Forward-Looking Statements
Forward-looking statements in this press release, including those statements relating to the tender offers, such as the scheduled expiration date, the completion of financing and the repurchase of the trust preferred securities, are based on current expectations. These statements are not guarantees of future events or results. Future events and results involve some risks, uncertainties and assumptions that are difficult to predict. Actual events and results could vary materially from the description contained herein due to many factors, including, but not limited to, changes in the market and price for HomeStreet’s securities; changes in HomeStreet’s business and financial condition; changes in the debt and equity markets in general; and the occurrence of events specified in the offer to purchase that would trigger a condition permitting termination or amendment of the tender offers. HomeStreet disclaims and does not undertake any obligation to update or revise any forward-looking statement in this press release, except as required by applicable law or regulation.
Tender Offer Statement
This press release is for informational purposes only and is neither an offer to buy nor the solicitation of an offer to sell, any securities. The full details of the tender offers, including complete instructions on how to tender the trust preferred securities, are included in the offer to purchase and consent solicitation statement, the letter of transmittal and related materials, which have been distributed to holders of HomeStreet’s trust preferred securities.

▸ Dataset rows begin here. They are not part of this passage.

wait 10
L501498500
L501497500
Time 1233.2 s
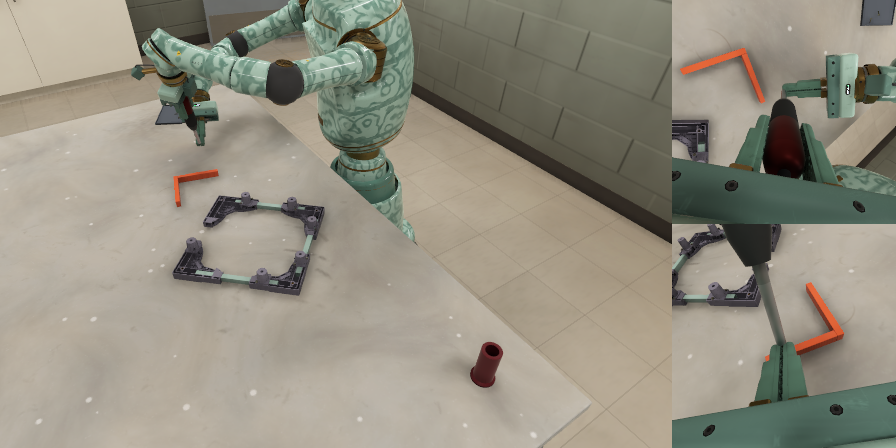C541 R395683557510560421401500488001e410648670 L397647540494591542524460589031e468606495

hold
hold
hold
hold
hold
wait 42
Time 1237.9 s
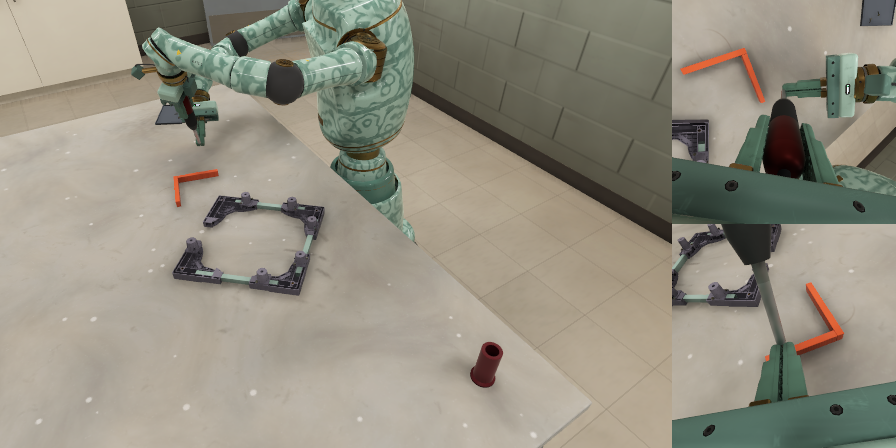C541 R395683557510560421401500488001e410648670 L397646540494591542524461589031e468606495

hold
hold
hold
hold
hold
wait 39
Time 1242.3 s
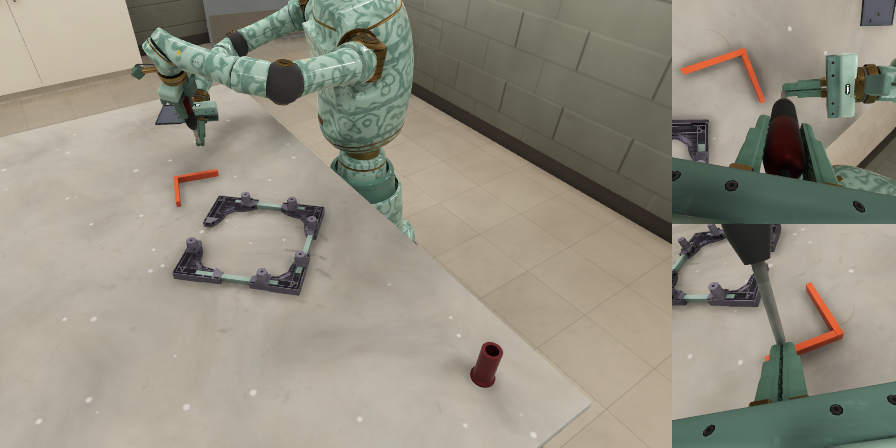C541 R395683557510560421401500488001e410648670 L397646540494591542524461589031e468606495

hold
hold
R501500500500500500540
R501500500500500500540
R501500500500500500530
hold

Holders of trust preferred securities should read carefully the offer to purchase and consent solicitation statement, the letter of transmittal and other related materials because they contain important information. Holders of trust preferred securities may obtain free copies of the offer to purchase and consent solicitation statement, the letter of transmittal and other related materials, free of charge, from Hexagon Securities LLC, the dealer manager, information agent and solicitation agent for the tender offers.